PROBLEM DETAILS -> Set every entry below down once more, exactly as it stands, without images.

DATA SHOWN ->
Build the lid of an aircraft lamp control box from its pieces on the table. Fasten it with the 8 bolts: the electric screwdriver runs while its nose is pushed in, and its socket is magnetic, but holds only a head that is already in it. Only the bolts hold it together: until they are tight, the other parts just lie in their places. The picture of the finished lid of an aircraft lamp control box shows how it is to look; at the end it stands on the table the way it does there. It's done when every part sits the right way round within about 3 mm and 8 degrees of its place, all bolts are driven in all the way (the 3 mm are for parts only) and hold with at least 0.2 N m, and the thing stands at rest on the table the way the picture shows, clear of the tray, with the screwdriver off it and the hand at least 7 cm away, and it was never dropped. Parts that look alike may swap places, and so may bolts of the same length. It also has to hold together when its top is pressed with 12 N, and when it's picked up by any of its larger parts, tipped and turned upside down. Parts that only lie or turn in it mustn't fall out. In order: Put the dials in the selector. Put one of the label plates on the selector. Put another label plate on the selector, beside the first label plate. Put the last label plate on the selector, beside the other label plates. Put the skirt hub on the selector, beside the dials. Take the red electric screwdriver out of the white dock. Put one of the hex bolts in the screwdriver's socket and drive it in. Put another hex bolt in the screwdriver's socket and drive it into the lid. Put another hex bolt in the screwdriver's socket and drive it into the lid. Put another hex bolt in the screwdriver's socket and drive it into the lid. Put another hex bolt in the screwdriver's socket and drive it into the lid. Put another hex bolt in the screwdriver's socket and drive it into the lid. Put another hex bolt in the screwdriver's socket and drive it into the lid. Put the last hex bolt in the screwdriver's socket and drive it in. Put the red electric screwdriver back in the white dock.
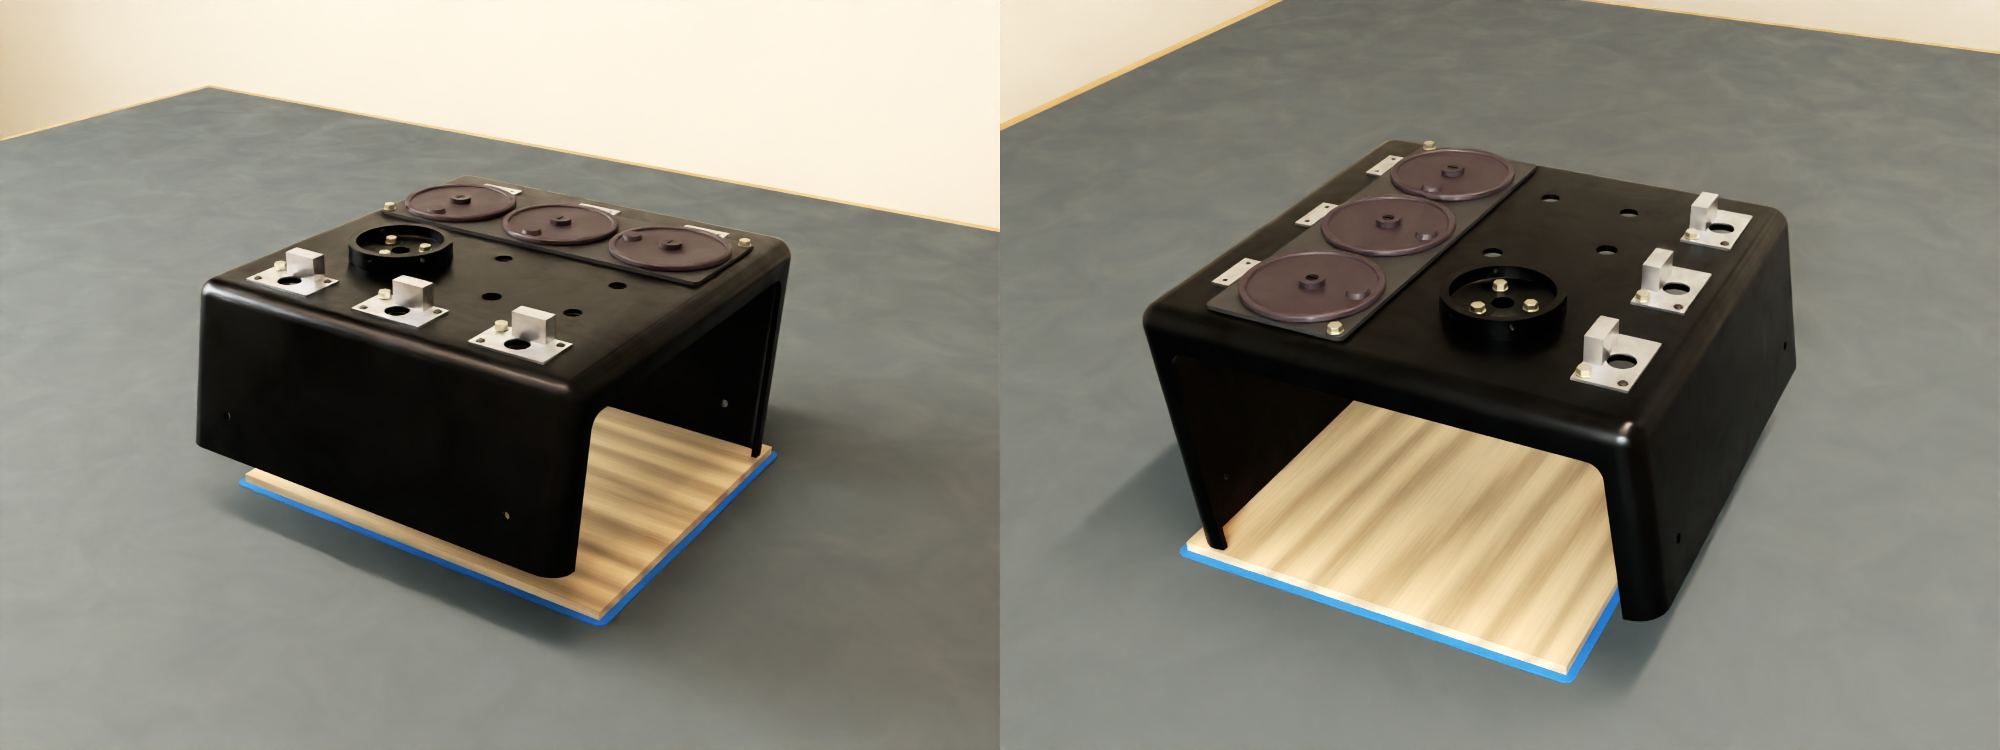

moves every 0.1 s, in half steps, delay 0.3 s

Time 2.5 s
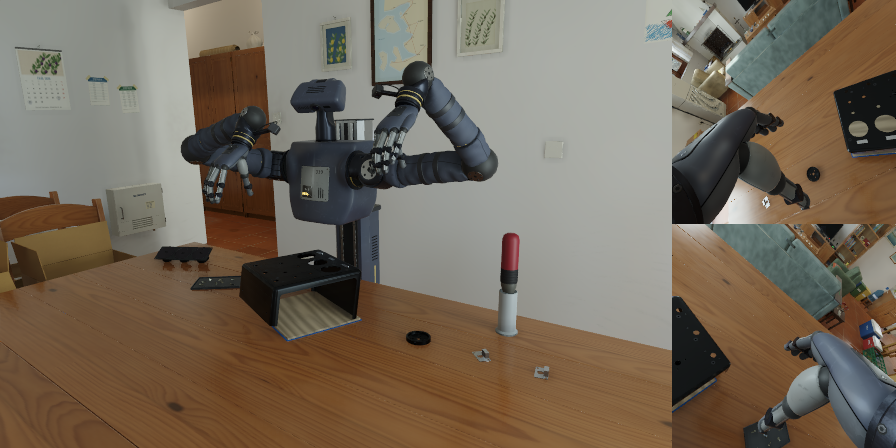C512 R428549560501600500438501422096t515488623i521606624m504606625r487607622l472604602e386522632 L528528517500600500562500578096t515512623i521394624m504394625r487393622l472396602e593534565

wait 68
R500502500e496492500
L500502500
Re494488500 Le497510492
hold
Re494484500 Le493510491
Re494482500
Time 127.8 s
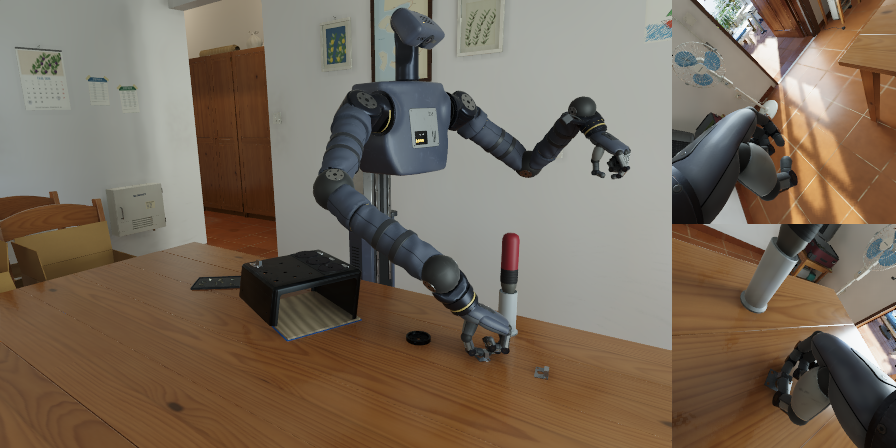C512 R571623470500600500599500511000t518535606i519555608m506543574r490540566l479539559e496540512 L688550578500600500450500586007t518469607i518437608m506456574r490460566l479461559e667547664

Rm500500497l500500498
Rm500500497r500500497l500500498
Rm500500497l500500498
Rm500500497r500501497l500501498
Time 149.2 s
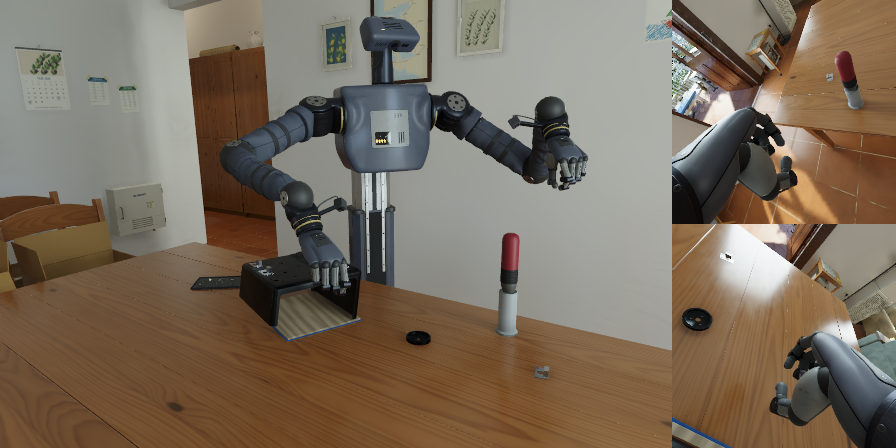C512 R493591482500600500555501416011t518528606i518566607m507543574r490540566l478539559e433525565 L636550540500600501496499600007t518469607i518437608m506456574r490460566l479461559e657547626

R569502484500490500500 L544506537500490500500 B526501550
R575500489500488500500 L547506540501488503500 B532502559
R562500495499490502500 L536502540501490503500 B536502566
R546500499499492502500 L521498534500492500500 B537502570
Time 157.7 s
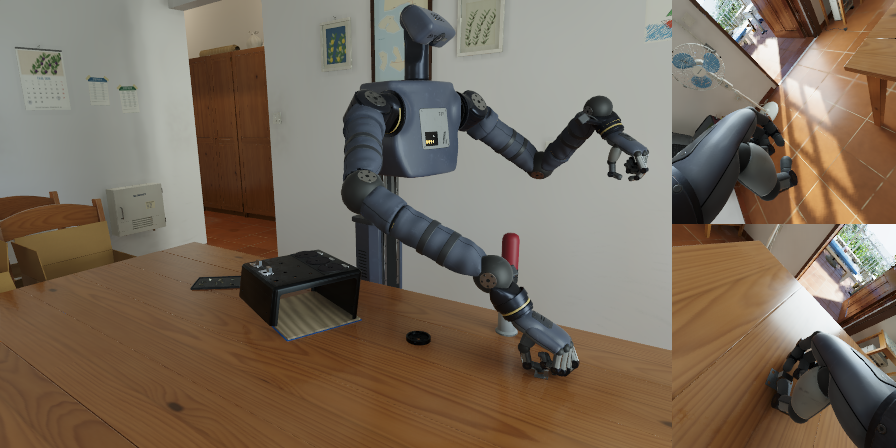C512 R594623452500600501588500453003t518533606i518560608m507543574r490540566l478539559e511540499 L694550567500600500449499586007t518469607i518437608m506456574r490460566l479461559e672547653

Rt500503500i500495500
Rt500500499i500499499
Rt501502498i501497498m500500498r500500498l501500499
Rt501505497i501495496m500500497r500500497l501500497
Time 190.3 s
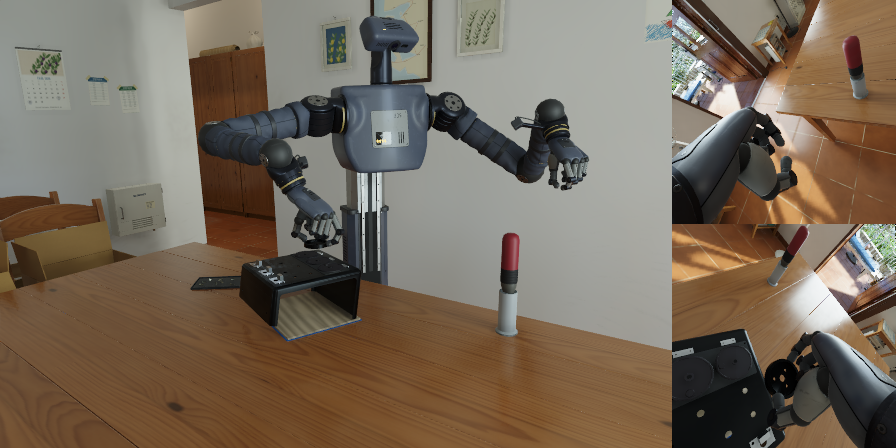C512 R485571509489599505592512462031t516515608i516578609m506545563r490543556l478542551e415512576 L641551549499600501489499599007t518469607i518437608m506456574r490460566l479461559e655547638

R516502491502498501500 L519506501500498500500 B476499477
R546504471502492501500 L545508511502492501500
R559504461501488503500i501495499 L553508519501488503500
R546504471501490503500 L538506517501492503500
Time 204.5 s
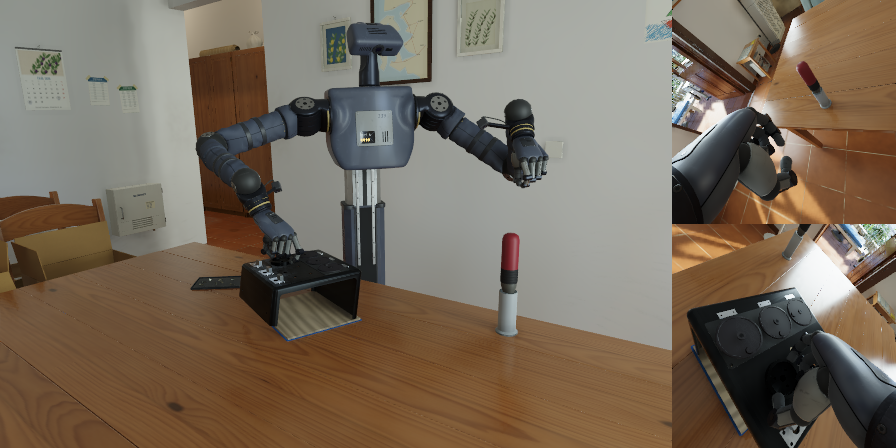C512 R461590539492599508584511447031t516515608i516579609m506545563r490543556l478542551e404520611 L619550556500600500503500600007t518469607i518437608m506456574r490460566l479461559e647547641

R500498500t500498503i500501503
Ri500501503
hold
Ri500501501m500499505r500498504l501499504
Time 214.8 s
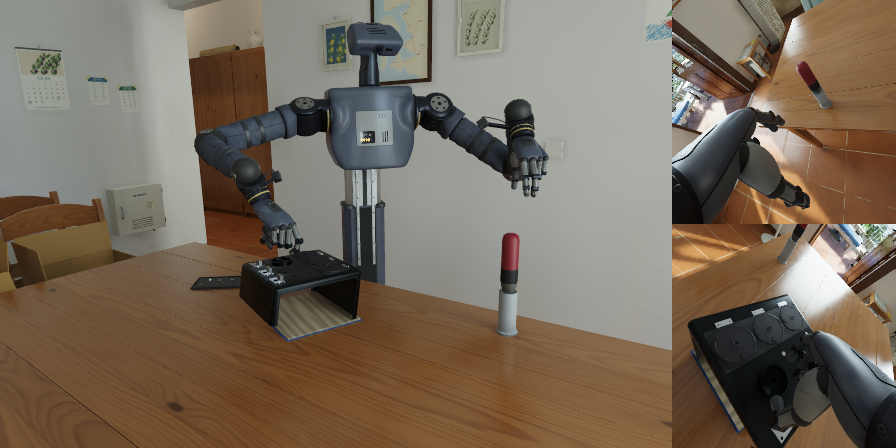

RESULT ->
Build the lid of an aircraft lamp control box from its pieces on the table. Fasten it with the 8 bolts: the electric screwdriver runs while its nose is pushed in, and its socket is magnetic, but holds only a head that is already in it. Only the bolts hold it together: until they are tight, the other parts just lie in their places. The picture of the finished lid of an aircraft lamp control box shows how it is to look; at the end it stands on the table the way it does there. It's done when every part sits the right way round within about 3 mm and 8 degrees of its place, all bolts are driven in all the way (the 3 mm are for parts only) and hold with at least 0.2 N m, and the thing stands at rest on the table the way the picture shows, clear of the tray, with the screwdriver off it and the hand at least 7 cm away, and it was never dropped. Parts that look alike may swap places, and so may bolts of the same length. It also has to hold together when its top is pressed with 12 N, and when it's picked up by any of its larger parts, tipped and turned upside down. Parts that only lie or turn in it mustn't fall out. In order: Put the dials in the selector. Put one of the label plates on the selector. Put another label plate on the selector, beside the first label plate. Put the last label plate on the selector, beside the other label plates. Put the skirt hub on the selector, beside the dials. Take the red electric screwdriver out of the white dock. Put one of the hex bolts in the screwdriver's socket and drive it in. Put another hex bolt in the screwdriver's socket and drive it into the lid. Put another hex bolt in the screwdriver's socket and drive it into the lid. Put another hex bolt in the screwdriver's socket and drive it into the lid. Put another hex bolt in the screwdriver's socket and drive it into the lid. Put another hex bolt in the screwdriver's socket and drive it into the lid. Put another hex bolt in the screwdriver's socket and drive it into the lid. Put the last hex bolt in the screwdriver's socket and drive it in. Put the red electric screwdriver back in the white dock.

moves every 0.1 s, in half steps, delay 0.3 s

Time 2.5 s
C512 R428549560501600500438501422096t515488623i521606624m504606625r487607622l472604602e386522632 L528528517500600500562500578096t515512623i521394624m504394625r487393622l472396602e593534565

wait 68
R500502500e496492500
L500502500
Re494488500 Le497510492
hold
Re494484500 Le493510491
Re494482500
Time 127.8 s
C512 R571623470500600500599500511000t518535606i519555608m506543574r490540566l479539559e496540512 L688550578500600500450500586007t518469607i518437608m506456574r490460566l479461559e667547664

Rm500500497l500500498
Rm500500497r500500497l500500498
Rm500500497l500500498
Rm500500497r500501497l500501498
Time 149.2 s
C512 R493591482500600500555501416011t518528606i518566607m507543574r490540566l478539559e433525565 L636550540500600501496499600007t518469607i518437608m506456574r490460566l479461559e657547626

R569502484500490500500 L544506537500490500500 B526501550
R575500489500488500500 L547506540501488503500 B532502559
R562500495499490502500 L536502540501490503500 B536502566
R546500499499492502500 L521498534500492500500 B537502570
Time 157.7 s
C512 R594623452500600501588500453003t518533606i518560608m507543574r490540566l478539559e511540499 L694550567500600500449499586007t518469607i518437608m506456574r490460566l479461559e672547653

Rt500503500i500495500
Rt500500499i500499499
Rt501502498i501497498m500500498r500500498l501500499
Rt501505497i501495496m500500497r500500497l501500497
Time 190.3 s
C512 R485571509489599505592512462031t516515608i516578609m506545563r490543556l478542551e415512576 L641551549499600501489499599007t518469607i518437608m506456574r490460566l479461559e655547638

R516502491502498501500 L519506501500498500500 B476499477
R546504471502492501500 L545508511502492501500
R559504461501488503500i501495499 L553508519501488503500
R546504471501490503500 L538506517501492503500
Time 204.5 s
C512 R461590539492599508584511447031t516515608i516579609m506545563r490543556l478542551e404520611 L619550556500600500503500600007t518469607i518437608m506456574r490460566l479461559e647547641

R500498500t500498503i500501503
Ri500501503
hold
Ri500501501m500499505r500498504l501499504
Time 214.8 s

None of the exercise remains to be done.